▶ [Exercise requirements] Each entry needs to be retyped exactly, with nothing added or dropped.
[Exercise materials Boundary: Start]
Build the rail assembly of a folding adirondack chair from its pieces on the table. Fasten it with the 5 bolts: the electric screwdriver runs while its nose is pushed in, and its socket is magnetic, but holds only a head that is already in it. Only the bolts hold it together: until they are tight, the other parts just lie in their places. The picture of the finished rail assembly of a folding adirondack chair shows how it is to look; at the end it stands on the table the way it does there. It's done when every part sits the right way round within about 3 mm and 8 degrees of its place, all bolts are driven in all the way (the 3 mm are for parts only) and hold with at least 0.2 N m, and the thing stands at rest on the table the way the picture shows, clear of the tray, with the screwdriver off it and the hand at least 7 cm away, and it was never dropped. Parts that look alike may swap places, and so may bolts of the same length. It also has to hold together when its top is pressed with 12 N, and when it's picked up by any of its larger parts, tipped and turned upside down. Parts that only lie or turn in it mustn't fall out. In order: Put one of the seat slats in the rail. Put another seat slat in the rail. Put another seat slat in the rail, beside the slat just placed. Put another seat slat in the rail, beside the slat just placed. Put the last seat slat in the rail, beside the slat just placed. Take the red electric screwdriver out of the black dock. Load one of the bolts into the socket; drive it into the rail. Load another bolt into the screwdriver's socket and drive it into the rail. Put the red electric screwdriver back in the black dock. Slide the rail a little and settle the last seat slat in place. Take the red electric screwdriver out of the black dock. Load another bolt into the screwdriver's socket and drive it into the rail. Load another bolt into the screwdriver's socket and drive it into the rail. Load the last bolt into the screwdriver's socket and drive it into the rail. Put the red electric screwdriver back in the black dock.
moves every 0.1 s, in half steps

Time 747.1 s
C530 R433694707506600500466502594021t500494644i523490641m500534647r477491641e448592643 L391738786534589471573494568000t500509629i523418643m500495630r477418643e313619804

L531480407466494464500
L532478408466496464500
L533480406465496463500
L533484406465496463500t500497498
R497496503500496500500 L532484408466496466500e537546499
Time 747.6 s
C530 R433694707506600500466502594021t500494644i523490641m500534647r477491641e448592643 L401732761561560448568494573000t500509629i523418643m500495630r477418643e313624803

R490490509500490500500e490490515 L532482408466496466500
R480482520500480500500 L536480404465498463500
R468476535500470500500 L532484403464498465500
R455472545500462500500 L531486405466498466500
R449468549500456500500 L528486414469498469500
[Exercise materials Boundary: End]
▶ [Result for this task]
Build the rail assembly of a folding adirondack chair from its pieces on the table. Fasten it with the 5 bolts: the electric screwdriver runs while its nose is pushed in, and its socket is magnetic, but holds only a head that is already in it. Only the bolts hold it together: until they are tight, the other parts just lie in their places. The picture of the finished rail assembly of a folding adirondack chair shows how it is to look; at the end it stands on the table the way it does there. It's done when every part sits the right way round within about 3 mm and 8 degrees of its place, all bolts are driven in all the way (the 3 mm are for parts only) and hold with at least 0.2 N m, and the thing stands at rest on the table the way the picture shows, clear of the tray, with the screwdriver off it and the hand at least 7 cm away, and it was never dropped. Parts that look alike may swap places, and so may bolts of the same length. It also has to hold together when its top is pressed with 12 N, and when it's picked up by any of its larger parts, tipped and turned upside down. Parts that only lie or turn in it mustn't fall out. In order: Put one of the seat slats in the rail. Put another seat slat in the rail. Put another seat slat in the rail, beside the slat just placed. Put another seat slat in the rail, beside the slat just placed. Put the last seat slat in the rail, beside the slat just placed. Take the red electric screwdriver out of the black dock. Load one of the bolts into the socket; drive it into the rail. Load another bolt into the screwdriver's socket and drive it into the rail. Put the red electric screwdriver back in the black dock. Slide the rail a little and settle the last seat slat in place. Take the red electric screwdriver out of the black dock. Load another bolt into the screwdriver's socket and drive it into the rail. Load another bolt into the screwdriver's socket and drive it into the rail. Load the last bolt into the screwdriver's socket and drive it into the rail. Put the red electric screwdriver back in the black dock.
moves every 0.1 s, in half steps

Time 747.1 s
C530 R433694707506600500466502594021t500494644i523490641m500534647r477491641e448592643 L391738786534589471573494568000t500509629i523418643m500495630r477418643e313619804

L531480407466494464500
L532478408466496464500
L533480406465496463500
L533484406465496463500t500497498
R497496503500496500500 L532484408466496466500e537546499
Time 747.6 s
C530 R433694707506600500466502594021t500494644i523490641m500534647r477491641e448592643 L401732761561560448568494573000t500509629i523418643m500495630r477418643e313624803

R490490509500490500500e490490515 L532482408466496466500
R480482520500480500500 L536480404465498463500
R468476535500470500500 L532484403464498465500
R455472545500462500500 L531486405466498466500
R449468549500456500500 L528486414469498469500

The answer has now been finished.